Friday, February 18, 2011

Third Series of the Proposition

So we began with the paradox of becoming (i.e. how could something real be in a constant state of flux?). Then we moved to the paradox of surface effects (i.e. the surface is actually a symptom, an epiphenomenon of other things -- what appears to be "real" on the surface actually betrays its own depths, the hot mixtures in the deep dark kettle, etc.).

Next, we read about the structuration of sense. Deleuze delineates the difference between different kinds of propositions: denotation, manifestation, and signification. The important takeaway is that propositions are not a prioris -- they exist in relation and conjugation with one another. The example he gives is What the Tortoise Said to Achilles. That is, statements are only "true" insofar as they are verified by a proposition external to the logic of the statement. E.g. "If A and B are true, then Z is true" is a proposition in and of itself, whose veracity can only be checked by adding on another proposition ad infinitum.

Deleuze says that we are carried along in this logic as in a circle, "the circle of the proposition" (p.17). Propositions are recursive, and it is the shifting from one proposition to the next that unlocks the being of becoming, the emotive "truth" of the statement, its sense. Imagine a circle -- it is the circulation of a point on that circle that propels sense up into another dimension. Epiphanies come out of a blind spot, unexpected. Sense, the feeling of "things making sense," is exactly like that. Sense cannot always be empirically verified, but we can always feel it. The same is true for nonsense. There is something undefined in the circulation of the signifying chain. It is within this gap or aleatory point that becoming (i.e. the unlimited) lurks, ready to creep up out of the blind spot and create the instantiation of sense.

The recursive chain of propositions bind us to our personal identifications. The breaking of this chain can result in a loss of identity, an apocalypse of meaning. (18)

On page 20, Deleuze compares the proposition to a Mobius strip. If you break open the strip, untwist it (and this strip in particular may have infinite folds), and lay it flat you get what he cites from Borges elsewhere as a "labyrinth which is composed of a single straight line, and which is indivisible, incessant." (Kant's Critical Philosophy) What is a straight-line labyrinth of infinite length? -- the Aion, becoming, the unlimited, the unmeasurable, the DNA of this whole book.
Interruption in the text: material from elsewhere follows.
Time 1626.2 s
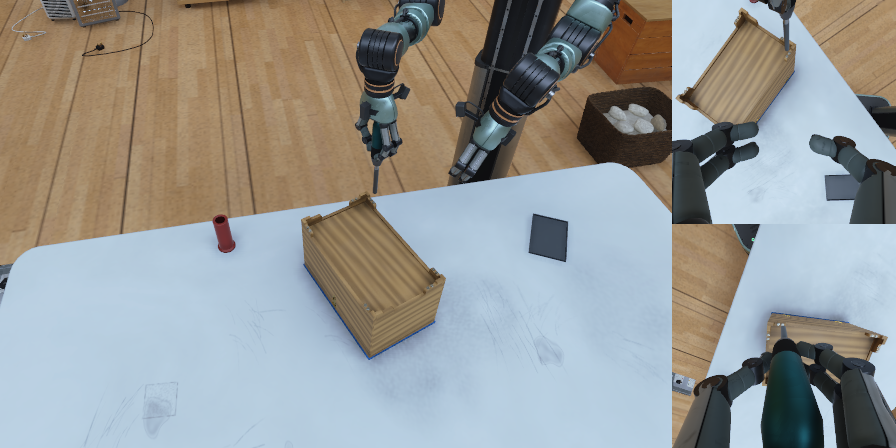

The unlimitedness of sense relates to the fact that sense is found neither in the expression not the expressed, neither the signifier nor the signified. Sense is the undefinable edge or limit that binds one to the other and is synonymous with neither because its place is actually a gap or non-space. On the Mobius strip, it is the undefinable edge of the piece of paper. "It is exactly the boundary between propositions and things." (22)

The takeaway for New Pioneerism -- to pioneer, we need to concentrate not on the surface, nor the depths of everyday objects. We need to find that point of transition where an object turns from banal to special, from object to das Ding. By circulating between the object and its use, its causes, and its multiple readings in society, we can propel its sense into a new dimension. For example, you set a skater in a park -- watch him try to map the territory, the curbs, the benches, the rails until the geography rises above mere "park" and into a sensory, emotive experience capable of making the heart race and blood pound. Through skating the park, "sense" rises to the surface.

Important takeaway for this chapter: "The event is sense itself." (22) This the productive, affirmative moment of all life. This is the feeling of an epiphany.